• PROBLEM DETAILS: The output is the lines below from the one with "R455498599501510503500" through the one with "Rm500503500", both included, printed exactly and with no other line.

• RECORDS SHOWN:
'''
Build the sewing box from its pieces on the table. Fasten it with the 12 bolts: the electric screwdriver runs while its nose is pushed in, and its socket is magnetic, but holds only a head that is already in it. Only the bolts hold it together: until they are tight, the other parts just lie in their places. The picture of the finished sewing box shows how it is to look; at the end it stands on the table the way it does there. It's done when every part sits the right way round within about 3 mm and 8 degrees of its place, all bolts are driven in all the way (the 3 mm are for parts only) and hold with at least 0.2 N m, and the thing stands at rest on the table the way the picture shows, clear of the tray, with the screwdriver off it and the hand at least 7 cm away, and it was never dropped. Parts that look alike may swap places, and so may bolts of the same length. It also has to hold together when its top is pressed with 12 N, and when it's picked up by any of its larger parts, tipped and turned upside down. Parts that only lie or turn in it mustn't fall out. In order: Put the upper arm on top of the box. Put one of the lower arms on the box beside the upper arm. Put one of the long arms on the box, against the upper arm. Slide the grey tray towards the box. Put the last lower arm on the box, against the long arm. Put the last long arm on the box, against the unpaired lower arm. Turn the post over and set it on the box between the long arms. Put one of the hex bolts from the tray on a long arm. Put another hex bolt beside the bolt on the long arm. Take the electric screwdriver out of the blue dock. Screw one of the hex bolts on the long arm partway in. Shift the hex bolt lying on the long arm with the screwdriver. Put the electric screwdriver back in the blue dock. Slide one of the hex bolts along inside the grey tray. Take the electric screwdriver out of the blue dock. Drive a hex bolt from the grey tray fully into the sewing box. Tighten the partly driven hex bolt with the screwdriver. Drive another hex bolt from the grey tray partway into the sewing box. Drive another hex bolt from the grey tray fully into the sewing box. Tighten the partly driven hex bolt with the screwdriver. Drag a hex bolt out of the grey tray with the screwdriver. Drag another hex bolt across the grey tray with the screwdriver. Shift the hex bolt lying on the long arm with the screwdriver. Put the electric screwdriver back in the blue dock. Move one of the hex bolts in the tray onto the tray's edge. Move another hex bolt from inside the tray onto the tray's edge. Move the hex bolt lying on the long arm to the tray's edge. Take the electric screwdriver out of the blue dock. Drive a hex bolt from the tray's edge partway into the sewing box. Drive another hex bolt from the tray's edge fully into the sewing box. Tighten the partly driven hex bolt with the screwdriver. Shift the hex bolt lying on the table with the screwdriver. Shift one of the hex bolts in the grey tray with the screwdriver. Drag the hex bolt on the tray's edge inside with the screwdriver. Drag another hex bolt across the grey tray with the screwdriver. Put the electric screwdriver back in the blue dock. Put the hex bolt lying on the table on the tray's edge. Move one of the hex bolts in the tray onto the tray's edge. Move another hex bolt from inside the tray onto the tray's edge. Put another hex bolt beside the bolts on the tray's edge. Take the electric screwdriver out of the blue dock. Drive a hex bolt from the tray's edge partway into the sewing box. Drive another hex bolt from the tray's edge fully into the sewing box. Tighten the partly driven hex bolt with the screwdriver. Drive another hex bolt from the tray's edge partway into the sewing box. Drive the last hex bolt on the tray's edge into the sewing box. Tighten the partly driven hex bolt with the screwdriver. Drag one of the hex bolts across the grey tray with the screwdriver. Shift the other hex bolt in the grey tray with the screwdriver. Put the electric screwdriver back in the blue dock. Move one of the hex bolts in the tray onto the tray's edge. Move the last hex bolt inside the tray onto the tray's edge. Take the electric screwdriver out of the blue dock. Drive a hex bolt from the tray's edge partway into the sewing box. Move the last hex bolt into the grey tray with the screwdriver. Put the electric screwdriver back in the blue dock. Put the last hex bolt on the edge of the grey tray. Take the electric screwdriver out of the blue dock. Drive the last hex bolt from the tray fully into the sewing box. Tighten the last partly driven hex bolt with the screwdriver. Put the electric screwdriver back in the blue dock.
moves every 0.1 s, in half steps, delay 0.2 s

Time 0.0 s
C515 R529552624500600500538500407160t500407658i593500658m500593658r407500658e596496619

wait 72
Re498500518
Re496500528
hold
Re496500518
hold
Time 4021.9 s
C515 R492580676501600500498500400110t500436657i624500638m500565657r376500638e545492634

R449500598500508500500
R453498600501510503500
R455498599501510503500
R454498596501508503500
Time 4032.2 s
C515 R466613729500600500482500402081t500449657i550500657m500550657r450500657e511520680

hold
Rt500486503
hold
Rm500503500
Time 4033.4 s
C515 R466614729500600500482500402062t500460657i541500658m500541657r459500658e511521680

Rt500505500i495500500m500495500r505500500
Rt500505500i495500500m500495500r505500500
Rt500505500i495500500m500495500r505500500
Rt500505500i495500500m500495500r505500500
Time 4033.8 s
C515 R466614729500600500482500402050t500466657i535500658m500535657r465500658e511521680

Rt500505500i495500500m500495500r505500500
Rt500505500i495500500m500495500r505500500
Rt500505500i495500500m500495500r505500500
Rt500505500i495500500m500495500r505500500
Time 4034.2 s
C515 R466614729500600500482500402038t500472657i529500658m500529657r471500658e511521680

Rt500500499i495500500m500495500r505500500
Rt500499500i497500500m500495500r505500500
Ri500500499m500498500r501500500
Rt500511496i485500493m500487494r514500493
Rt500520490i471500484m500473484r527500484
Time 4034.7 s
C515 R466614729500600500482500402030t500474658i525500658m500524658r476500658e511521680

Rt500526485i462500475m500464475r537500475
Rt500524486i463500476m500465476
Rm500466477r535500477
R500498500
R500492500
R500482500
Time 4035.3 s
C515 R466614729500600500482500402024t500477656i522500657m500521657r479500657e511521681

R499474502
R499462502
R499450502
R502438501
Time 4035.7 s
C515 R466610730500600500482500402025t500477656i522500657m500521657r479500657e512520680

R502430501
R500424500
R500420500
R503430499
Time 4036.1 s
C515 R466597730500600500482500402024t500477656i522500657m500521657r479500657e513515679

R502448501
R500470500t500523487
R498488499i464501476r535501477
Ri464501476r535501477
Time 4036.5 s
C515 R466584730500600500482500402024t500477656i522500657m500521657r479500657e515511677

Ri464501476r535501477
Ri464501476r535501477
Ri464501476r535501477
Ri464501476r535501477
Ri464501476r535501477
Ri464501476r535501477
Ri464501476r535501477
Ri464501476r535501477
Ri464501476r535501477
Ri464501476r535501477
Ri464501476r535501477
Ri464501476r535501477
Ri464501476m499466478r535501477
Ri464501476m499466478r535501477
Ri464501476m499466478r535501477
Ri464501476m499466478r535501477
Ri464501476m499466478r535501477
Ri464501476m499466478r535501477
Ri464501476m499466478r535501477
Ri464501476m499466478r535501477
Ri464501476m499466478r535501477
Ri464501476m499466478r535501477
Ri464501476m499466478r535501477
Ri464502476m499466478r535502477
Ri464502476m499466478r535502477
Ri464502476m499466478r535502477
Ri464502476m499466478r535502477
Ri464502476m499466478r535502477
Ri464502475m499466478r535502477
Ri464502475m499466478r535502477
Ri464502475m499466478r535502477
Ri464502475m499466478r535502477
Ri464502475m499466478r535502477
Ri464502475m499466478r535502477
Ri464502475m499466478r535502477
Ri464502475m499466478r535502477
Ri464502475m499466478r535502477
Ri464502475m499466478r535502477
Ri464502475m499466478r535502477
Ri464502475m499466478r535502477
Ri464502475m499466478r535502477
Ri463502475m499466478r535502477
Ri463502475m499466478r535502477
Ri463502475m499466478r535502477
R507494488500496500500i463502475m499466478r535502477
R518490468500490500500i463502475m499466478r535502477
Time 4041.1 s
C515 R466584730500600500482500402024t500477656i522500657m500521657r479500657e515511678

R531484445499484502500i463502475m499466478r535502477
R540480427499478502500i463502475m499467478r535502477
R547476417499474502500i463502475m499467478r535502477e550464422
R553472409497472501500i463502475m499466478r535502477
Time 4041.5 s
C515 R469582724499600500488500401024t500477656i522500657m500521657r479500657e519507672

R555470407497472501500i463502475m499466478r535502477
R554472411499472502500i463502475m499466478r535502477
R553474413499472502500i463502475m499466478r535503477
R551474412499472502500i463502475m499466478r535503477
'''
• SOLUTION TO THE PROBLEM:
R455498599501510503500
R454498596501508503500
Time 4032.2 s
C515 R466613729500600500482500402081t500449657i550500657m500550657r450500657e511520680

hold
Rt500486503
hold
Rm500503500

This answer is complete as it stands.